A tremendous weight fell from her shoulders. She began to shake, as if her soul shook free long-held emotion “And...if there’s such a thing as reincarnation...let’s not be born into the same family unit, okay? If we do, I swear to God I’m going to be sober. If I’m sorry for anything, it’s that I couldn’t face you without numbing myself first.” Her eyes did another quick dart and scan. “And, uh...amen or whatever you’re supposed to say. Find peace somewhere. Make amends. Bah da dum,” she added, fingering a small drum riff.
She turned to see Dante and Kennedy, standing in the doorway. “Your turn,” she said to them.
“You okay?” Dante said as she stepped toward the pair.

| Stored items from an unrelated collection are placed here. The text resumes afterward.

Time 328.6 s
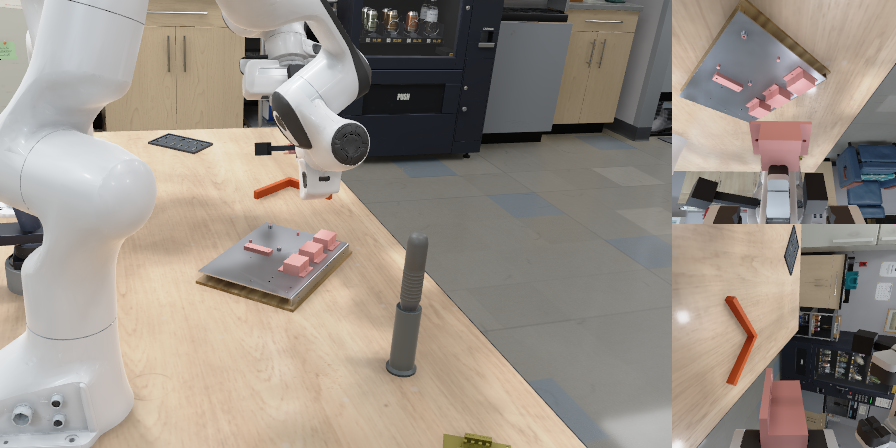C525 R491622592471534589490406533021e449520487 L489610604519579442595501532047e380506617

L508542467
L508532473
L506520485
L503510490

“Never been better,” she said, her arms trembling. “As for you,” she said to Marco, hanging back behind Kennedy. “You’re coming with me, right now.” She seized the collar of his shirt and dragged him out of the Larkspur club, uttering, “I might have to fuck you hard in the limo before I have my way with you all night long in the hotel.”
He laughed.
“As long as you’re not the only one having their way. I’ve got some ideas, too.” As they exited the club, he said, “I take it you got closure?”
“More or less,” she said. “But enough talk about me and my mental state. Let’s get down to business in a physical kind of way.”
“What, exactly, do you have in mind?” Marco said, with a seductive grin on his face.
“Show and tell, baby. And it’s show time.”